From this, I am in strong faith that the Church in India enjoys the joy of 2 Cor 1:5 much more like other Churches with similar contexts. Believers in Indian villages give to the Lord out of their extreme poverty and they give it willingly as said in the scriptures.

1509301_4680181a878de078I hope to continue to dialogue on this and am willing to learn more on this. I just wrote what is in my heart with much prayer and reflection. These are my general feelings about the Church in the West but not particularly against any individual or Church. Please let me know what you think of this. I will be happy to hear from you.

My conclusion is this, please do not generalize and make hasty decisions based on some past experiences or because someone said it so, but rather, let the Western Church/Pastors/Mission leaders examine themselves if they too are dependent. Perhaps they are not seeing while pointing fingers at the Indigenous missionaries.

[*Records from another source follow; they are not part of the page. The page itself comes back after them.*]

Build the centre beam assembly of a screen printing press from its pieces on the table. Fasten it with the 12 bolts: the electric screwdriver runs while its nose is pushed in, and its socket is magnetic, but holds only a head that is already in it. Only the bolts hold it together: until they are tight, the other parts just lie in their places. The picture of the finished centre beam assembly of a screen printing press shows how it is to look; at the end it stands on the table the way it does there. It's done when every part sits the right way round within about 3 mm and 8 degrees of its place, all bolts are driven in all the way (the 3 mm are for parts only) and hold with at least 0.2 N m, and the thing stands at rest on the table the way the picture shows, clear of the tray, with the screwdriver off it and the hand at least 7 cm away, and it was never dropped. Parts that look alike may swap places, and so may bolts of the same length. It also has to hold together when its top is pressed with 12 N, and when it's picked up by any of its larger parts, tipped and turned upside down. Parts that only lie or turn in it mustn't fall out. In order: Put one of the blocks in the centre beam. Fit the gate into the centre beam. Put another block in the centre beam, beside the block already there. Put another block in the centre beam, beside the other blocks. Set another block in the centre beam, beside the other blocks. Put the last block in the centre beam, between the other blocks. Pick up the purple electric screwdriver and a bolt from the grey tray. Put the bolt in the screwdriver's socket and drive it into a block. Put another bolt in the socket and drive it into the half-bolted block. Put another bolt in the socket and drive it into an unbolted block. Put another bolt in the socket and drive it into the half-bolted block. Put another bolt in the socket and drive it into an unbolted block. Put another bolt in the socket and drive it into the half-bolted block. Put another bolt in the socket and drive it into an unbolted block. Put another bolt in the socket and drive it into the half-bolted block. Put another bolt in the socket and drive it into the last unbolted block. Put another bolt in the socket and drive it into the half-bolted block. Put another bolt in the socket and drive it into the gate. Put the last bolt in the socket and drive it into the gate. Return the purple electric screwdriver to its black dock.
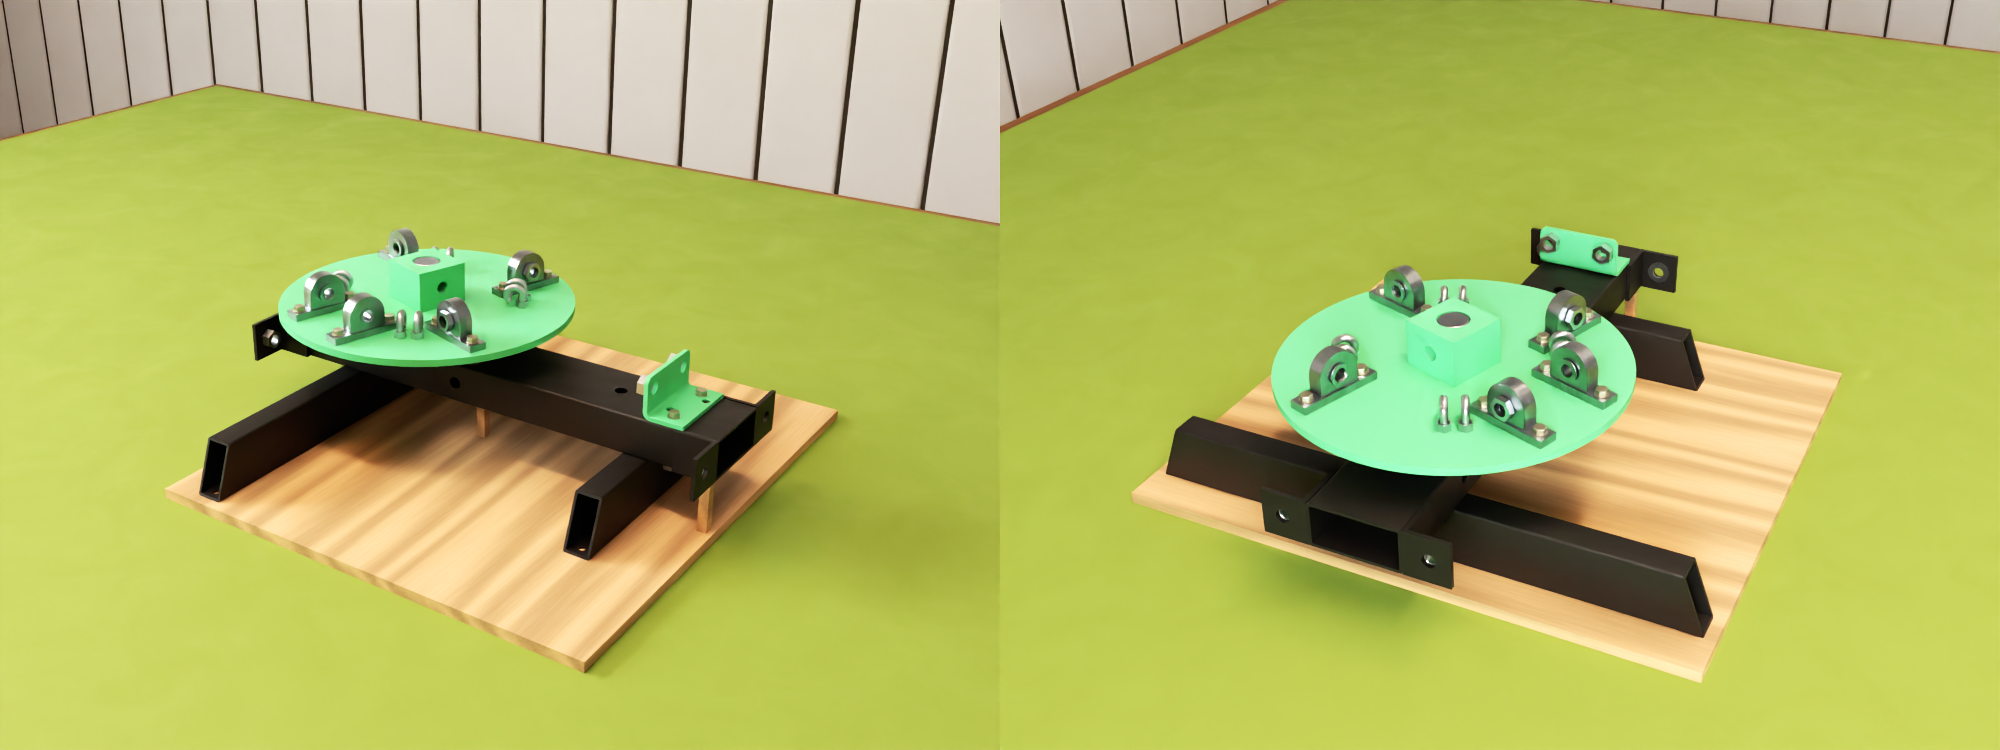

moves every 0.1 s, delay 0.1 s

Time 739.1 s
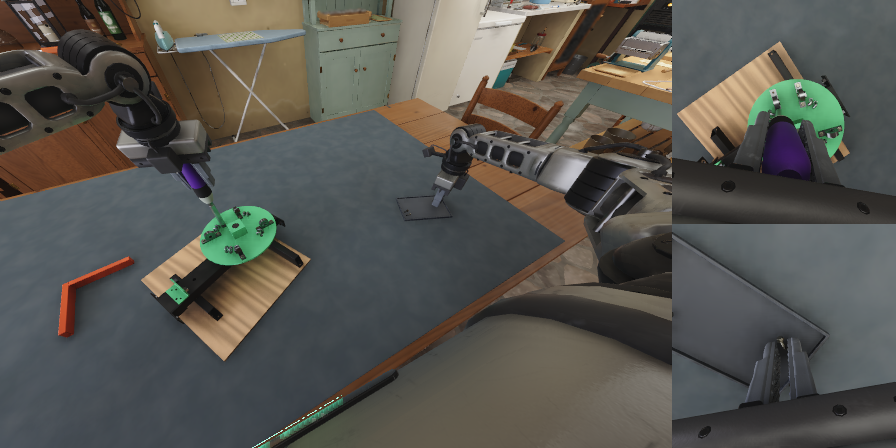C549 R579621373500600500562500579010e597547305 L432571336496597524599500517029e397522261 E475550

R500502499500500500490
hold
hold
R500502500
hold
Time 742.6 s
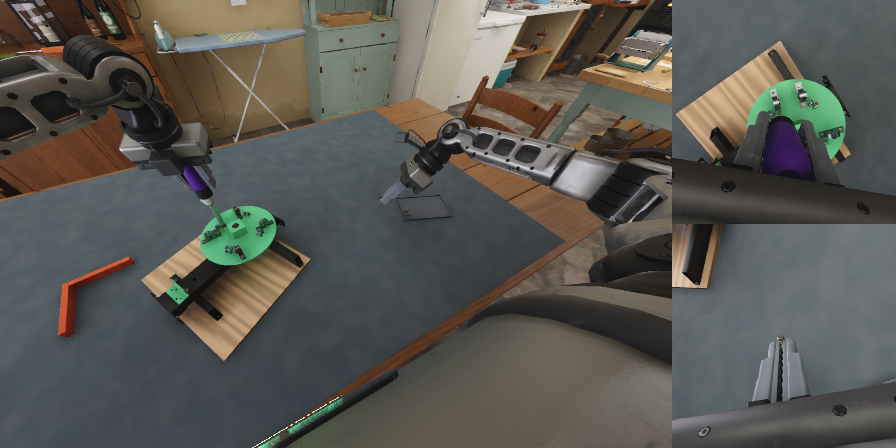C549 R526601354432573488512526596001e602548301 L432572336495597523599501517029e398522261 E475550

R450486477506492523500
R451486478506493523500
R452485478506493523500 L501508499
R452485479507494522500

One last thing, I am saying this with much caution and love: I am not sure if a Western Pastor/Mission Executive/Leader/staff of a mission of organization would continue to serve and minister in the same ministry/organization if/when he knows that the next months check/money/support is not going to come or he will try to find another placement of job because he has a wife and children (I am not generalizing there may be exemptions)….But I know and am sure that almost all the Indigenous missionaries I personally know of in Asia or Africa will continue to serve the Lord no matter what may come…may it be persecution/famine/or anything.

Please do not misunderstand me for being harsh…I will be happy to hear and learn from you.